Sexual Assault and Domestic Violence Medical Emergency Services Managed in Hospital Emergency Departments During COVID-19 Pandemic
Illinois hospitals work closely with Illinois Coalition Against Sexual Assault (ICASA) rape crisis centers across the state to provide trauma-informed care and treatment for sexual assault survivors pursuant to the Sexual Assault Survivors Emergency Treatment Act (SASETA), 410 ILCCS 70. Hospitals also play an integral part in delivering treatment and care for domestic violence survivors. In order to reassure survivors that hospital emergency departments (EDs) are safe, equipped, and ready to provide treatment for sexual assault and domestic violence during the COVID-19 outbreak, the Illinois Department of Public Health, in consultation with ICASA, the Illinois Health and Hospital Association, and the Illinois Coalition Against Domestic Violence, offers the following guidance.
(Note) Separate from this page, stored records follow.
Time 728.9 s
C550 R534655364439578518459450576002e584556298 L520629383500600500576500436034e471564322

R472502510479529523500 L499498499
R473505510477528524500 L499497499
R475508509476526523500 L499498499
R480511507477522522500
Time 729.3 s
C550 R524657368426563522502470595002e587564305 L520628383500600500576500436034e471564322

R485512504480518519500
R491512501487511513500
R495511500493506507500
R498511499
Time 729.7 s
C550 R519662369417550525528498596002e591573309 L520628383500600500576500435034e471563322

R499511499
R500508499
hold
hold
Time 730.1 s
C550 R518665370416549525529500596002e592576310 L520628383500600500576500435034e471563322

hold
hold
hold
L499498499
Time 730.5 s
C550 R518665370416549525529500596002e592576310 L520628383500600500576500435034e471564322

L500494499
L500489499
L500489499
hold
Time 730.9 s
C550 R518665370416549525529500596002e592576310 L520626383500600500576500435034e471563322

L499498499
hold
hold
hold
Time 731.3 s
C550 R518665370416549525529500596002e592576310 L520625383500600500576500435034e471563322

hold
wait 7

Safety Is Top Priority in the Emergency Department
As hospitals continue to implement enhanced safety modifications in treatment areas in response to the COVID-19 pandemic, including the ED, they should work closely with rape crisis centers and domestic violence organizations to reassure sexual assault and domestic violence survivors that EDs are prepared to deliver safe care. Advocates will continue to encourage sexual assault survivors to seek medical treatment and evidence collection at hospitals pursuant to SASETA.
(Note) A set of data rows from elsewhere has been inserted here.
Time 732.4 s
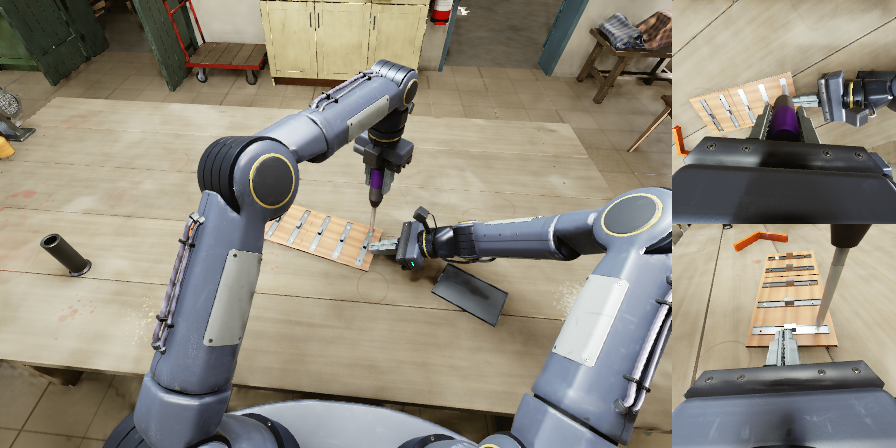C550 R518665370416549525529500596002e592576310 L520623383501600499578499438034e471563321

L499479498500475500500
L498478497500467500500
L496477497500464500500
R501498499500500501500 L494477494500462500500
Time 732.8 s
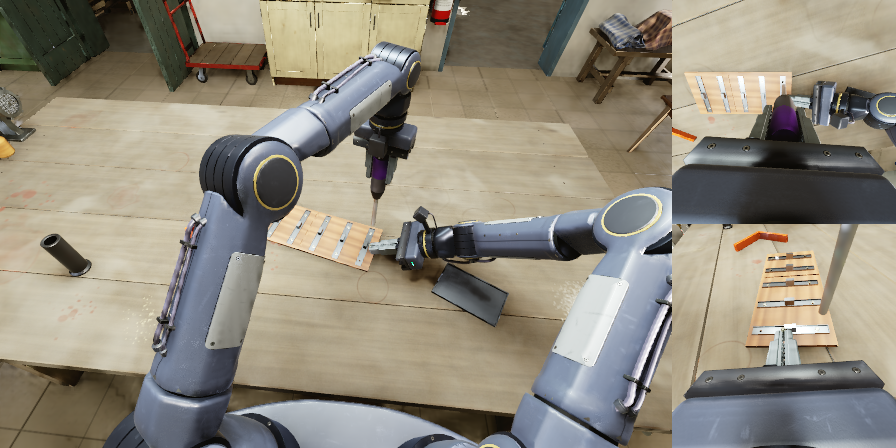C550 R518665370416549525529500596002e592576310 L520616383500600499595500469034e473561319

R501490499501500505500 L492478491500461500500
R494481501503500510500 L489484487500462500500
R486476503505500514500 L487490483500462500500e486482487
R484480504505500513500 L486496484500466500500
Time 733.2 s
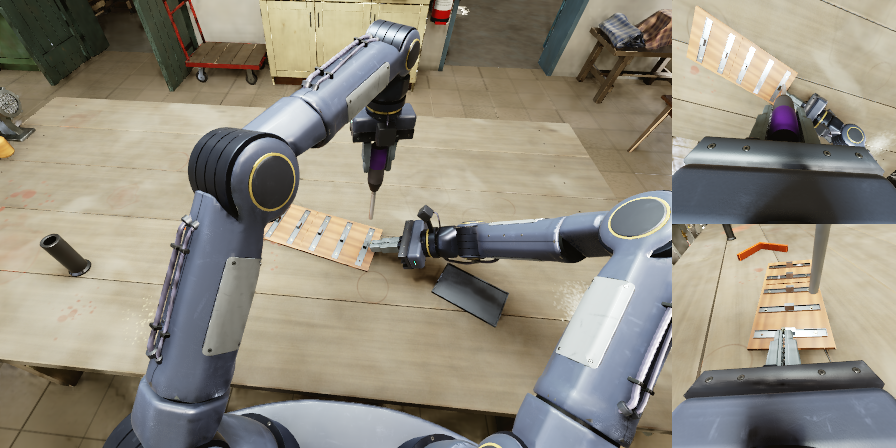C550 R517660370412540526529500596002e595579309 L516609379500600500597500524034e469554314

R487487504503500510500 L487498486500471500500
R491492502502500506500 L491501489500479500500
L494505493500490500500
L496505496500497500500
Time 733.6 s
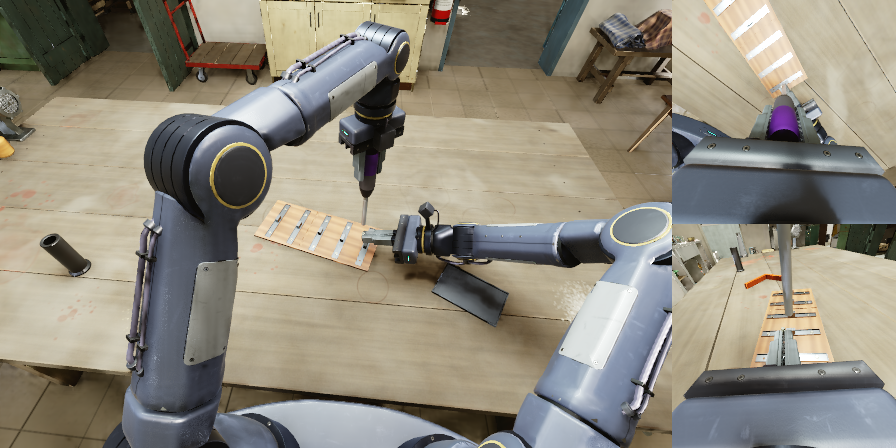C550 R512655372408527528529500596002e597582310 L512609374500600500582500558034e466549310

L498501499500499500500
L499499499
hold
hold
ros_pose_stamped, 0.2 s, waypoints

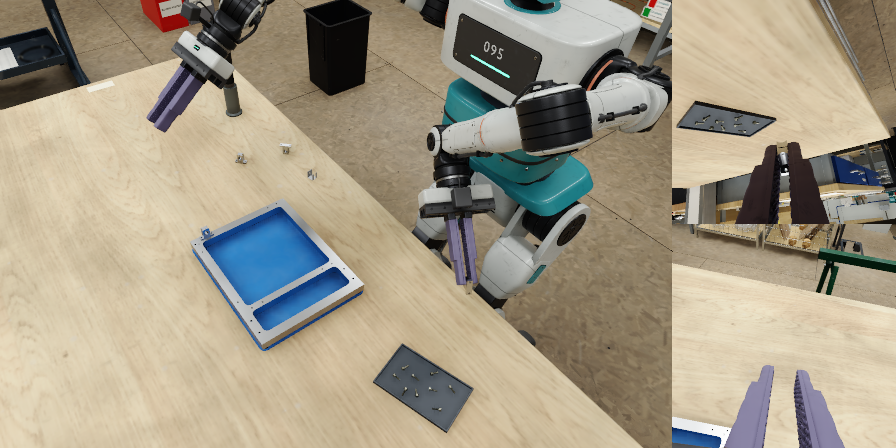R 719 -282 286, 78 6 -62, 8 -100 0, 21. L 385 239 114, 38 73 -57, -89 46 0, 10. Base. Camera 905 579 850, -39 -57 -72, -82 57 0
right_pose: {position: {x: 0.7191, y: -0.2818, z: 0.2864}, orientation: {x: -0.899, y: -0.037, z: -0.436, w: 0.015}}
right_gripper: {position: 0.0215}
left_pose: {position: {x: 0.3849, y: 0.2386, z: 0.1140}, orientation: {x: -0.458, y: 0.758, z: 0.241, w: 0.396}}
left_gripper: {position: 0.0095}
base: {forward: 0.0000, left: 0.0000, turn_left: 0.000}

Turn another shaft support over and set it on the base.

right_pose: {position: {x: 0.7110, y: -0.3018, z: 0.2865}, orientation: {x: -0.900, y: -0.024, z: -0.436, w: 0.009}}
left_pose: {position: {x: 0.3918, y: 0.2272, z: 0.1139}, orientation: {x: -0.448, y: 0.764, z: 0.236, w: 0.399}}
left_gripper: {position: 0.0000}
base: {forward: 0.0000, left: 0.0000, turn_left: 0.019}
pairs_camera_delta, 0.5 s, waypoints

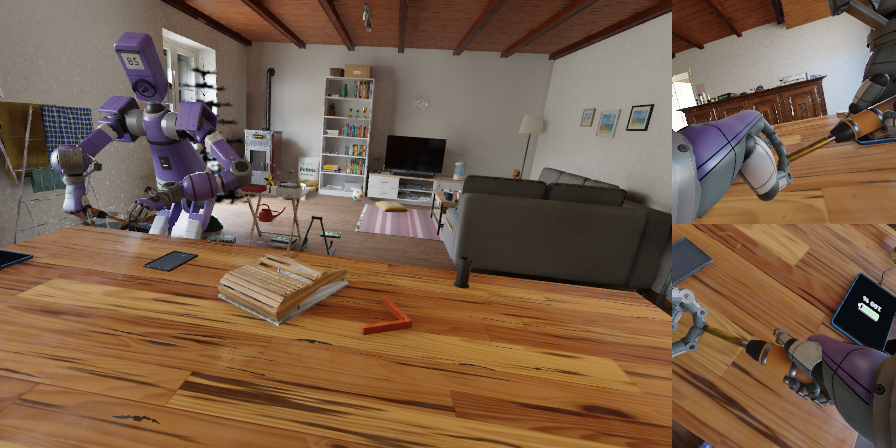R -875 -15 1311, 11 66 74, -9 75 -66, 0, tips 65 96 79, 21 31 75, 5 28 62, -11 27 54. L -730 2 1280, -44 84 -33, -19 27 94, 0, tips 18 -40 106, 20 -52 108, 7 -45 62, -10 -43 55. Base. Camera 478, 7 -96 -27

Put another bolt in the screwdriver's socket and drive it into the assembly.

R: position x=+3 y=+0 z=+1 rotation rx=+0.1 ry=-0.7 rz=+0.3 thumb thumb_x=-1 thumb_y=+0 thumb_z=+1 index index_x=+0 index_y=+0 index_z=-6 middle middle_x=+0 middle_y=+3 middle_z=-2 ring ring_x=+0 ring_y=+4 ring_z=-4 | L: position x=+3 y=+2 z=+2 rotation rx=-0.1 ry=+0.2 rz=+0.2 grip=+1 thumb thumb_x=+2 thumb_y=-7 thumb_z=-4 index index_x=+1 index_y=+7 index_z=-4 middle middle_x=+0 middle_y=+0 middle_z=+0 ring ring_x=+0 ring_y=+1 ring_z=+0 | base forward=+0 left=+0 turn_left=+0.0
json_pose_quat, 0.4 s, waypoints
Provide Care to Sexual Assault and Domestic Violence Survivors in an Alternate Location Within the Hospital in Proximity to the Emergency Department
Hospitals have already reorganized aspects of their ED in an effort to handle an increase in COVID-19 patients and ensure the safety of all patients. Hospitals should also implement reorganization strategies, as appropriate, within the ED with a focus on effectively managing the delivery of medical forensic services under SASETA, particularly as to the location within the hospital where medical care and evidence collection is provided for a sexual assault and domestic violence survivor. In compliance with the federal Emergency Medical Treatment and Labor Act, 42 CFR 489.24, each hospital can evaluate its facility’s layout to extend triage and care for sexual assault and domestic violence survivors, within proximity of the ED, to provide the required medical emergency examination, treatment, and evidence collection away from the main ED.
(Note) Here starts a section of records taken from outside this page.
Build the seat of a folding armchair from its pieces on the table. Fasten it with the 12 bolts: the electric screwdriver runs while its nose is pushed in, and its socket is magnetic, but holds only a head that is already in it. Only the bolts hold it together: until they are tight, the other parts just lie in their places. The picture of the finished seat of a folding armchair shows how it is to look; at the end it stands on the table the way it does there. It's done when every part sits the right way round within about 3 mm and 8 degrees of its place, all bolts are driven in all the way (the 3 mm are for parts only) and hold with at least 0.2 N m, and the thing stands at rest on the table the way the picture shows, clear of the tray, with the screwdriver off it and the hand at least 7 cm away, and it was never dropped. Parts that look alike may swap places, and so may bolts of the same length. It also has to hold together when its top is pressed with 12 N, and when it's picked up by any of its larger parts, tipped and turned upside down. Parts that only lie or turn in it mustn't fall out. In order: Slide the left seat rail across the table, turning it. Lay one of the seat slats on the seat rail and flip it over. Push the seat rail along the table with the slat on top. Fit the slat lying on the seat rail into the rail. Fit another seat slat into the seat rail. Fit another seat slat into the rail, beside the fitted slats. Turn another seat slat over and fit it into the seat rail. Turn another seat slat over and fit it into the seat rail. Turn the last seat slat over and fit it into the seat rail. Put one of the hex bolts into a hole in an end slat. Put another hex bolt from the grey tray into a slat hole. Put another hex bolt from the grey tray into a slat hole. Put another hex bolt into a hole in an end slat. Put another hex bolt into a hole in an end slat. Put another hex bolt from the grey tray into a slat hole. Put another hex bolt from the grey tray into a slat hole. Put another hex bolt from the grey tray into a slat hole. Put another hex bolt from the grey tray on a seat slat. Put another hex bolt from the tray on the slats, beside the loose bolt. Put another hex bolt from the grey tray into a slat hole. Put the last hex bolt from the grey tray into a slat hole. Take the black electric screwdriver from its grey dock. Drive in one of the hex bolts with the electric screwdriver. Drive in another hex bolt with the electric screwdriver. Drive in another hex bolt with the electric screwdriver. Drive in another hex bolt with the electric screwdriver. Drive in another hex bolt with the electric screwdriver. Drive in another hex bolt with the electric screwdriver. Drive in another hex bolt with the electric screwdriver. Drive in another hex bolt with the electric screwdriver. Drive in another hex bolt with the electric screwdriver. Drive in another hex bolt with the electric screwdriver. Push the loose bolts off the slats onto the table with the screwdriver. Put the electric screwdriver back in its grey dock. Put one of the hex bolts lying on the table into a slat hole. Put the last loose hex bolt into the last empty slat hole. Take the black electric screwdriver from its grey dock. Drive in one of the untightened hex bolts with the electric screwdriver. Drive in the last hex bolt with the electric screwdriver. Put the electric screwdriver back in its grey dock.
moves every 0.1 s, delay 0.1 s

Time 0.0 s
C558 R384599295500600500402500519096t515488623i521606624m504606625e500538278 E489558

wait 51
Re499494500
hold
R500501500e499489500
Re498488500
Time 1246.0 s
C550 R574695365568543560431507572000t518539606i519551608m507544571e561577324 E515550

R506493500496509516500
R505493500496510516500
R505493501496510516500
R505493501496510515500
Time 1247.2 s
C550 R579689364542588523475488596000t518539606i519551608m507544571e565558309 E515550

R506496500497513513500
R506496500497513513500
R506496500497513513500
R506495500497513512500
Advocates at rape crisis centers and domestic violence agencies, when possible, will telephone the hospital ahead of the survivor’s ED visit to give notice of the need for a sexual assault forensic examination or evidence collection. This enables the hospital to prepare to ensure a private, smooth, and timely transition of the survivor to the prescribed treatment area. When possible, hospital personnel will connect survivors with the closest rape crisis center or domestic violence agency if the survivor has not already done so.
Consult Visitor Guidance and Availability of Personal Protective Equipment (PPE) for Advocate Visitation
Hospitals are encouraged to determine the practicality of onsite visitation by the advocates from the rape crisis center or domestic violence organization based on public health guidance relating to visitors and the availability of PPE supplies. If the advocate cannot accompany the survivor, hospitals should arrange for telephone support during the survivor’s hospital visit. Hospitals and advocates should stay in close contact regarding the hospital’s visitation policy during the pandemic.